Aktuelle Entwicklung

Angesichts begrenzter Ressourcen der Sozialsysteme wächst die deutsche Gesundheitswirtschaft derzeit vor allem im Ausland. Doch nicht alle Bereiche der Gesundheitswirtschaft bieten sich zum Export an. Häusliche Pflege etwa findet am Wohnort des Patienten statt. Auch die ambulante Versorgung durch Haus- und Fachärzte lässt sich kaum internationalisieren. Aber schon das Beispiel des Apothekers zeigt, dass hochqualifizierte Dienstleistungen nicht automatisch ortsgebunden sind. Krankenhäuser beginnen damit, gezielt Patienten aus dem Ausland anzuwerben. Und Pharmaindustrie und Medizintechnik sind schon seit Jahrzehnten weltweit tätig und haben auch deshalb die größte Nettowertschöpfung pro Beschäftigtem im Gesundheitswesen.

Eine Studie des Hamburgischen WeltWirtschaftsInstituts vom Mai 2008 belegt, dass Deutschland einer der weltweit führenden Standorte für die Pharmaindustrie ist.

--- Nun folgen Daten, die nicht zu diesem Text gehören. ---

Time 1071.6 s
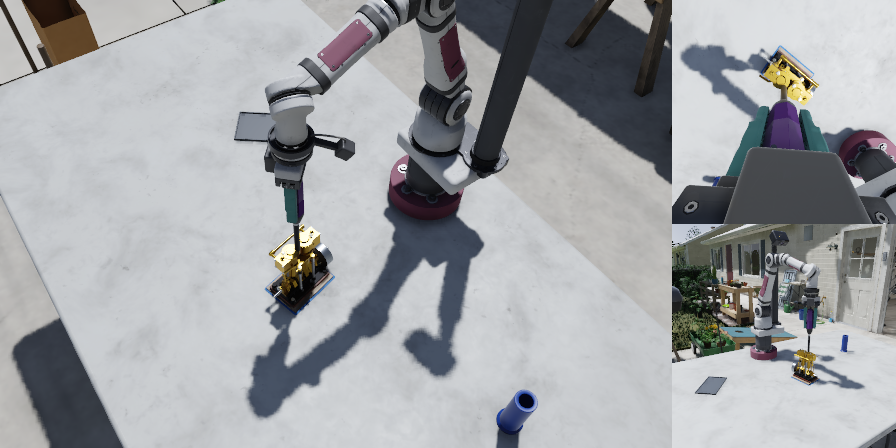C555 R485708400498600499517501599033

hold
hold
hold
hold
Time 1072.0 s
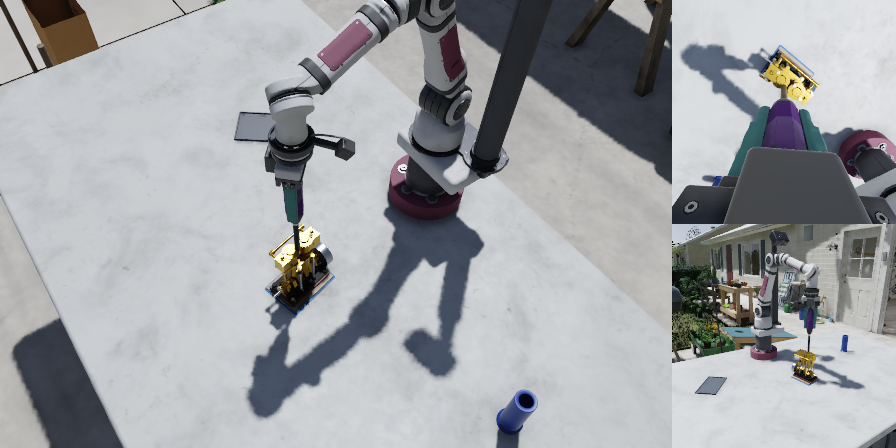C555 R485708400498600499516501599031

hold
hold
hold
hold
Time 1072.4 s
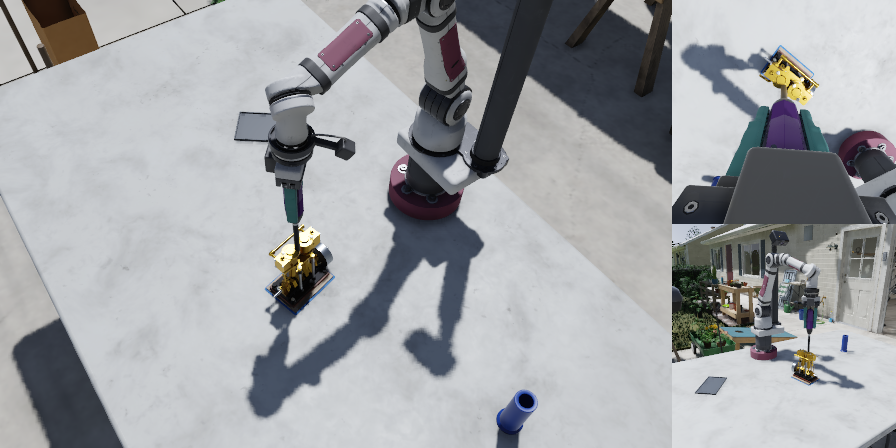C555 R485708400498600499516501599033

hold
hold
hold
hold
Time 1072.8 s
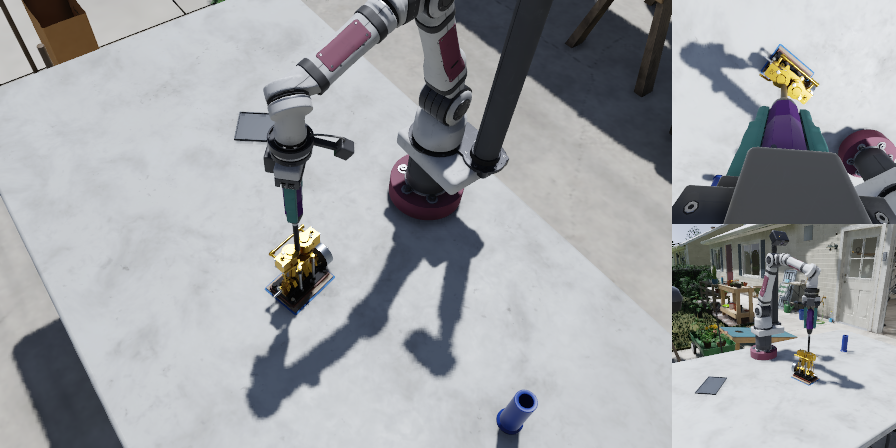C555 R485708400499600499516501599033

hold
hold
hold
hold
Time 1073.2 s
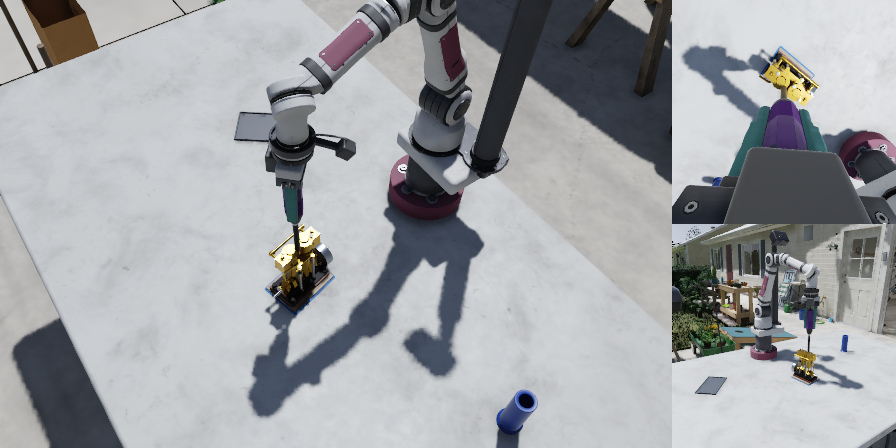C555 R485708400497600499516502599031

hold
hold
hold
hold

Exzellent ausgebildete Mitarbeiter, hervorragende Infrastruktur, ein hoher Schutz geistigen Eigentums, gesunde bestehende Unternehmensstrukturen und die Marktpreisbildung für innovative Produkte sind einige der zentralen Standortstärken Deutschlands im internationalen Vergleich. Im Bereich Absatz liegt Deutschlands Stärke vor allem darin, drittgrößter Pharmamarkt der Welt zu sein. Ferner sprechen die Marktpreisbildung für Innovationen und deren Erstattungsfähigkeit unmittelbar nach der Zulassung für den Pharmastandort Deutschland.

Gleichzeitig steht er aber unter starkem Wettbewerbsdruck: Zu den etablierten Mittwettbewerbern wie etwa die USA, Großbritannien, Frankreich und die Schweiz sind im Zuge der Globalisierung und der weltweiten Gewichtsverschiebung der Pharmamärkte in Richtung der Schwellenländer neue Pharmastandorte entstanden. Bislang konnte Deutschland seinen Titel als Exportweltmeister auch im Bereich Pharma erfolgreich verteidigen. Professor Straubhaar schließt daher, dass Deutschland, will es im Wettbewerb der weltweit besten Standorte oben mitspielen, einen „Stärken stärken Ansatz“ zum Ausgangspunkt politischen Handelns nehmen muss.

vfa-Position

Die forschende Pharmaindustrie trägt als Teil der Gesundheitswirtschaft wesentlich zu Wachstum und Wohlstand in Deutschland bei. Gleichzeitig ist der Pharmastandort deutlich besser als sein Ruf. So verfügt Deutschland über exzellent ausgebildete Wissenschaftler, eine hervorragende Forschungs-Infrastruktur und ist seit 2007 „Europameister“ bei der Zahl kommerzieller klinischer Studien. In der Produktion liegen die Stärken ebenfalls in der Verfügbarkeit hochqualifizierten Personals und in der Herstellung von biopharmazeutischen und anderen Hightech-Produkten.

Vor allem die inkonsistente Regulierung des Gesundheitswesens überlagert jedoch in der Wahrnehmung vieler internationalen Entscheider die Stärken des Pharmastandorts in den vorgelagerten Stufen der Wertschöpfungskette. Jahr für Jahr gehen deshalb wichtige Investitionen an Deutschland vorbei. Das muss sich ändern. Deutschland muss seine Standortstärken, wie etwa die Marktpreisbildung von innovativen Arzneimitteln nutzen und langfristig innovationsfreundliche Rahmenbedingungen und somit mehr Anreize zu vermehrten Investitionen setzen. Dies wäre ganz ohne Subventionen zu leisten, denn der Heimatmarkt bleibt die zentrale Planungsgröße für die Pharmaindustrie in Deutschland.